The graph is of size \(O(d^2)\) and can be built in \(O(d(d+k))\). Indeed, the most costly operation in constructing this graph is the second test. Moreover, given a state \(i_1\), one can compute an array of size d representing the set of \(j'\) such that \(i_1\rightarrow j'\) following this second test in O(dk). To build this set for another state \(i_2\), one only needs to shift the values by \(i_2-i_1\), which can be done in O(d). We thus need O(dk) to build the first array and \(O(d^2)\) to build all the others.

As the graph is of size \(O(d^2)\), precomputing each j such that \(i\xrightarrow {*}j\) for each i simultaneously takes linear time in the size of the graph \(O(d^2)\). The same is true for precomputing j such that \(j\xrightarrow {*} i'\) for \(i \equiv x_r \mod d\). After precomputation, we can answer for every j in constant time whether \(i\xrightarrow {*}j,j\xrightarrow {*}j,j\xrightarrow {*}i'\) and there exists \((x_r+d\mathbb {Z})\subseteq I\) with \(x_r \equiv i \mod d\) and \(x_r \not \in [-C,C+d]\). The total time spent is dominated by the graph construction, thus giving an algorithm in \(O(d(d+k))\). \(\square \)

We now summarise the procedure in the case that all counters have the same direction, and that \(h(x) = x +d\) is a chosen reference counter.

The procedure continues by applying Lemma 29, Lemma 31, and Lemma 32 using the available functions. We continue until either:

  1. 1.

    no set is updated, or

  2. 2.

    the only updates induced are \(\mathbb {N}\)-linear sets of the form \(\left( x + d\mathbb {N}\right) \) with \(x\le -B\) (or \(x > C\) if \(d < 0\)).

In the first case, the invariant is inductive and nothing further is required. In the second case, we must decide if we have a sequence of the type described in Lemma 34, using Lemma 35 for each most general \(x_r\not \in [-B,C]\) such that \((x_r+d\mathbb {N}) \subseteq I\).

Whenever such a sequence exists, then a new \(\mathbb {Z}\)-linear set is induced, and that can take place at most d times. Further applications of Lemma 29 must then occur on the new \(\mathbb {Z}\)-linear sets until saturation amongst the \(\mathbb {Z}\)-linear sets occurs.

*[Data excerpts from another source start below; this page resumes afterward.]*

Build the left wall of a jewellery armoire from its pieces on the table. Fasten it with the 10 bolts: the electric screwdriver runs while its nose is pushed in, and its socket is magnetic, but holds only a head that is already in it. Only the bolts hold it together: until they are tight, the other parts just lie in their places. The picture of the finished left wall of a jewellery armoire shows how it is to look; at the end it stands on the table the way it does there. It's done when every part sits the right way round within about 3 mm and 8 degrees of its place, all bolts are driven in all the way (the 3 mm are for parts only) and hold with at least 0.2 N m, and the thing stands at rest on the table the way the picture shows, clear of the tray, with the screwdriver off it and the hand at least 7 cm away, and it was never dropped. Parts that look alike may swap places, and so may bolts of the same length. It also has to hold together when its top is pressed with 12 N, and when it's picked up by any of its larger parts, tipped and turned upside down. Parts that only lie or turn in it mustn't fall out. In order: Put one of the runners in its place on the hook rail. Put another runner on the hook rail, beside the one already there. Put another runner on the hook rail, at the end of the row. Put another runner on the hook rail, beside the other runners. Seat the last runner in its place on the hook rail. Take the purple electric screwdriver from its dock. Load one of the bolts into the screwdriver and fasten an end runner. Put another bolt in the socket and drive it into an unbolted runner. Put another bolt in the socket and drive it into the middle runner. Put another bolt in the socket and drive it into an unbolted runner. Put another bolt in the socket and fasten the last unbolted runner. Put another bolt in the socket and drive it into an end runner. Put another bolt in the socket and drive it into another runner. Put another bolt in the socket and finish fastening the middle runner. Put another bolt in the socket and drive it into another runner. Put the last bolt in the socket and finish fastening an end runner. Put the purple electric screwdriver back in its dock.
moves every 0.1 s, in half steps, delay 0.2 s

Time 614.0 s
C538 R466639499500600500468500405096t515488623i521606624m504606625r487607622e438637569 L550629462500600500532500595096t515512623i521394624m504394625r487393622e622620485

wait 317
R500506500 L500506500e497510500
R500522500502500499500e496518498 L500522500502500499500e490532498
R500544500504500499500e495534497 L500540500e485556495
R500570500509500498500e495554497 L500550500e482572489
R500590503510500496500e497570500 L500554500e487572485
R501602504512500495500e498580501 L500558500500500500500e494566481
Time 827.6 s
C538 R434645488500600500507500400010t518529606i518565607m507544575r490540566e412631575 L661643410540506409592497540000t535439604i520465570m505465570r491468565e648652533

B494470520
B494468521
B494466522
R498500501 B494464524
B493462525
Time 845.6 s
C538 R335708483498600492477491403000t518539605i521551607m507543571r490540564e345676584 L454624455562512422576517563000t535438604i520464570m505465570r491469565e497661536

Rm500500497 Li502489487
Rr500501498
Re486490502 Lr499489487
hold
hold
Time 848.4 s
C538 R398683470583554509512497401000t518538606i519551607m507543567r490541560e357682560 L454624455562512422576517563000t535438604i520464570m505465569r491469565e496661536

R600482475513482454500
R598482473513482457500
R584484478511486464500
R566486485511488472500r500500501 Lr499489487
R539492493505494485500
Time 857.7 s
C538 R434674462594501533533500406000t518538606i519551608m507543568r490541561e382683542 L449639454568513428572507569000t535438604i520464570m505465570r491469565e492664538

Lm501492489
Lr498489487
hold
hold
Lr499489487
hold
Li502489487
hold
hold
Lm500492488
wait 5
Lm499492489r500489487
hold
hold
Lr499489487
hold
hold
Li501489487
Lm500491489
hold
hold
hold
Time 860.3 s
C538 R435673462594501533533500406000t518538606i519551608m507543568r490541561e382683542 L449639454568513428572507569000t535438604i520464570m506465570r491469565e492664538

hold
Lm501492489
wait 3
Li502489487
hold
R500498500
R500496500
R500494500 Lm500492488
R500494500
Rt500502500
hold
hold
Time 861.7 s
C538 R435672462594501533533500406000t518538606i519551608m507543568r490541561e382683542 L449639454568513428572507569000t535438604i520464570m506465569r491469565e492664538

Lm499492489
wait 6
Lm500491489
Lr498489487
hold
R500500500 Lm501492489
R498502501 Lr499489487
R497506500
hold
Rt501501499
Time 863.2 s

Once no such sequence exists (possibly immediately), then we continue inducing new \(\mathbb {N}\)-linear sets using Lemma 32. This is now guaranteed to terminate, as otherwise there would exist a sequence of the type described in Lemma 34.

5.3.6 Reachability

The above procedure is sufficient to decide reachability. In all cases apart from those in which there are no counters, the invariants produced coincide precisely with the reachability sets. A reachability query therefore reduces to asking whether the target belongs to the invariant.

In the remaining cases, the invariant obtained is parametrised by the target via the bound \(C'\). The target lies within the region \((-C',C' + d)\), within which we can compute all reachable points. Thus once again, the target is reachable precisely if it belongs to the invariant. However, for a new target of larger absolute value, a different invariant would need to be built.

5.3.7 Complexity

Finally we show that the invariant of Theorem 22 can be computed in pseudo-polynomial time. More precisely, we prove the following lemma:

Lemma 36

Let k be the number of functions, and let \(\mu \) bound the largest absolute value occurring in the input. Then the invariant can be computed in time \(O(\mu ^3\cdot k^2)\), that is polynomial in \(\mu \) and k.

Proof

Recall that the input comprises the starting point x, target point y and functions \(f_i(x) = a_ix+ b_i\) for \(i \in \{1,\dots ,k\}\). We have \(\left|x\right| \le \mu \), \(\left|y\right| \le \mu \), \(\left|a_i\right| \le \mu \) and \(\left|b_i\right| \le \mu \) for all \(i\in \{1,\dots ,k\}\).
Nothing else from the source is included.